December 2010 Archives

Mergers and Acquisitions - The Importance of Good Company Records, Part 2

December 30, 2010,

What should you do to get your company documentation ready for a potential merger or acquisition? Consult your lawyer. First, he or she will assist the company in getting its basic corporate minute book updated. Important transactions, such as those involving company stock or stock options, appointment or election of directors and officers, and substantial transactions should all be properly documented. The company's stock book and capitalization table should be reviewed for accuracy, particularly if there are multiple owners. If the company has gone through equity financings or debt financings, closing binders containing the material documents in each of these transactions will need to be made available.

Second, your lawyer should review existing documentation for legal traps. The minefield that poorly prepared documentation presents is extensive, but a few examples can help illustrate the problem. Companies early on may not be able to afford employees, so they will use independent contractors to help create their basic technology. If the company does not have a signed agreement from the non-employee inventor assigning all rights to the company, the inventor, not the company, owns the technology. If the same company has licensed its technology under a purchase order that provides for a transfer of title, then the company now may not own its own technology because it just transferred to the customer title to its technology. Of course, because it didn't get an assignment from the inventor in the first place, it may not have been legally able to transfer the technology to the customer, so the company may now be in breach. Situations like this do not typically advance closing dates.

Another legal trap exists in confidentiality terms, common to many contracts. These provisions prevent you from disclosing important information you receive from the other party. Often, this information includes the contract itself. As a result, you'll need to get permission from the other party to disclose the contract. When you ask the other party to disclose, they will want to know who the recipient will be. At that point, you'll need to disclose the name of the acquirer, and likely the fact that your company is being sold. The fact that you are being sold may not make the other party to your contract very happy. All of this requires you to make sure you know where you are under confidentiality, and to have a strategy where the disclosure requires delicate handling.

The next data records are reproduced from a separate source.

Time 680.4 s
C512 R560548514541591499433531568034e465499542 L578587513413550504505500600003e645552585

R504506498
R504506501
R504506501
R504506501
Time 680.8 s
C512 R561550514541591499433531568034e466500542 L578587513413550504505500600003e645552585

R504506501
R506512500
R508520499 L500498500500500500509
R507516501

It is important to start early in making sure the documentation you provide to a buyer creates the best picture for the company. Otherwise, the once in a lifetime opportunity to sell your company may prove as fleeting as the paper in an oral contract.

Mergers and Acquisitions - The Importance of Good Company Records, Part 1

December 27, 2010,

Even in the San Francisco Bay Area, buying a business is like buying a house. You wouldn't do it without performing due diligence and a good inspection. Unlike a house, however, strengths and challenges in a business lie in its relationships, and not necessarily in its building. For this reason, buyers will spend a significant amount of time in reviewing a company's documentation before any merger or acquisition.

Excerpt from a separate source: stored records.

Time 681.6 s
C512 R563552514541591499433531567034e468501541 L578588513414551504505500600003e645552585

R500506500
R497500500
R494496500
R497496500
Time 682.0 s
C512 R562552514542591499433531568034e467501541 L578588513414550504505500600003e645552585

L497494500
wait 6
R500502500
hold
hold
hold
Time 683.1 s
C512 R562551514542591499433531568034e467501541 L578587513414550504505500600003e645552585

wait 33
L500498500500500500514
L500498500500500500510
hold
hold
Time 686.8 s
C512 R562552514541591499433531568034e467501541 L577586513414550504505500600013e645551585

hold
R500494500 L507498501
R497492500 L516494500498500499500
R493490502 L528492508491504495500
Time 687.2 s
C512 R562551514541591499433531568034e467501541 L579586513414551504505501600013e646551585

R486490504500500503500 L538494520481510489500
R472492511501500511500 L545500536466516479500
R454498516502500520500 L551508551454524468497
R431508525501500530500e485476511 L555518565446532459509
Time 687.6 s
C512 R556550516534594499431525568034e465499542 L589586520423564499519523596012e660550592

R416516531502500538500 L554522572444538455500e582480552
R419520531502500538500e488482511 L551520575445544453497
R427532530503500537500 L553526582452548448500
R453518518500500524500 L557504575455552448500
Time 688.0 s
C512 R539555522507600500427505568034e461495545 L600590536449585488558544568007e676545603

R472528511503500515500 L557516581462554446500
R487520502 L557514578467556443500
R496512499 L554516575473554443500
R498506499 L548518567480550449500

A buyer reviews documentation for a number of reasons. Many are business-oriented, such as whether the company has good title to its technology, has solid supply and strategic relationships, and has not overextended itself in promises made to customers or employees.

The fastest way for the sale of your company to implode is for you to be unable to deliver a complete record of your company to a buyer. It is typical for a company hoping to sell itself to make available online their corporate documentation promptly after a letter of intent is signed. The longer it takes to make this documentation available, the longer it will take to close the sale. A long sale process is almost never to the seller's advantage. Worse, not having information readily available creates a perception that the company is disorganized. This will increase the perceived risk to the buyer and will further lengthen the time to close.

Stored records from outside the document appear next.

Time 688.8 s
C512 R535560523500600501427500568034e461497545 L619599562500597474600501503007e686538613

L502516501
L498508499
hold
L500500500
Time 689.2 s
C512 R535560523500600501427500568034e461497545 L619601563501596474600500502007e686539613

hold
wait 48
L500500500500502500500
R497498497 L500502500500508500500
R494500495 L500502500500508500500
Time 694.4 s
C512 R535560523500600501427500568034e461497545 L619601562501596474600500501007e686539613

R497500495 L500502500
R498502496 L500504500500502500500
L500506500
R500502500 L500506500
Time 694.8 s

Companies that wait until the last minute will often find their documentation is, at best cobbled together, inconsistent, and nonexistent. Poorly prepared contracts or agreements often contain traps that will result in the buyer shifting any risk arising out of the deficient documentation to the seller, thereby reducing the purchase price or making the seller liable for any damages incurred by the company after the sale.

Part 2 will provide some suggestions for getting your documentation in shape for a sale of your business.

Sale of a Business: Jump the GAAP

December 23, 2010,

Even in the reality-distorted vortex of Silicon Valley, a company's financial statements are a critical tool in any merger or acquisition. If you are a venture-backed company, or have substantial bank loans requiring annual audits, your company's financial statements may already be in relatively good shape. If you are an owner-operator, or have otherwise been relying on a tax-oriented approach to your financials, you'll need to convert your financial statements to the standards commonly used by accountants.

Generally accepted accounting principles, or GAAP, is the method used by the accounting profession to create financial statements. If you are trying to sell your company, you will need to have GAAP financial statements to be able to attract the best buyers, and to be sure you are getting the best value. Because GAAP is so widely used and, in many cases, mandatory, failing to provide a buyer with GAAP financials will increase the perceived risk with respect to buying your company, thereby lowering the price.

An acquirer will likely require that you submit GAAP financials. As part of your agreement with the acquirer, you will represent that your company's financials are compliant with GAAP. If you are wrong and the buyer is damaged as a result, the agreement will provide that you will have to compensate the buyer, usually through a reduction of the purchase price.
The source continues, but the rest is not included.